The archives of Brown University provides a record of its transaction with Lindo on September 6, 1770.

“The sum of twenty pounds having been reported as a subscription from Mr. Moses Lindo… it was thereupon ‘Voted, That the children of Jews may be admitted into this Institution, and entirely enjoy the freedom of their own religion without any restraint or imposition whatever. And that the Chancellor and President do write to Mr. Moses Lindo of Charleston, South Carolina, and give him information of this resolution.’"

Moses had written a letter explaining that if their admissions policy was indeed as he had been informed, “my donation shall exceed beyond the bounds of th’ir imagination.”

On August 20, 1772, he published a letter to Henry Laurens explaining his reasons for refusing to continue to act as Inspector-General of Indigo, Drugs & Dyes.

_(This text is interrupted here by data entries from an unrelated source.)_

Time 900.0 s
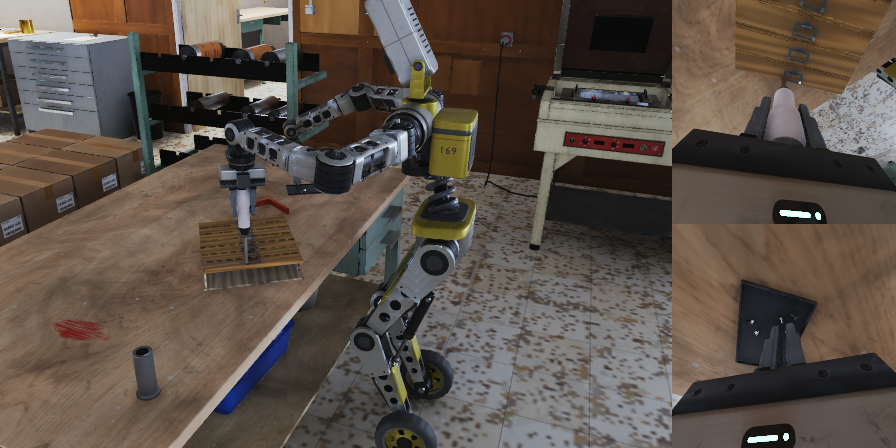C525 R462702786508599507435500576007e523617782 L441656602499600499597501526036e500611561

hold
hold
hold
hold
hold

The South Carolina Gazette (March 15, 1773) states that Lindo purchased a stone which he believed to be a topaz of immense size, and that he sent it to London by the Lord Charles Montagu to be presented to The Queen of England.

Moses was shipping more than one million pounds a year from Beresford Wharf on the Cooper River before the American Revolution. He was reputed to be the largest exporter of indigo north of Kingston, Jamaica.

== Popular culture ==
The character Solomon Lindo, played by Allan Hawco in The Book of Negroes (miniseries) is based on Moses Lindo.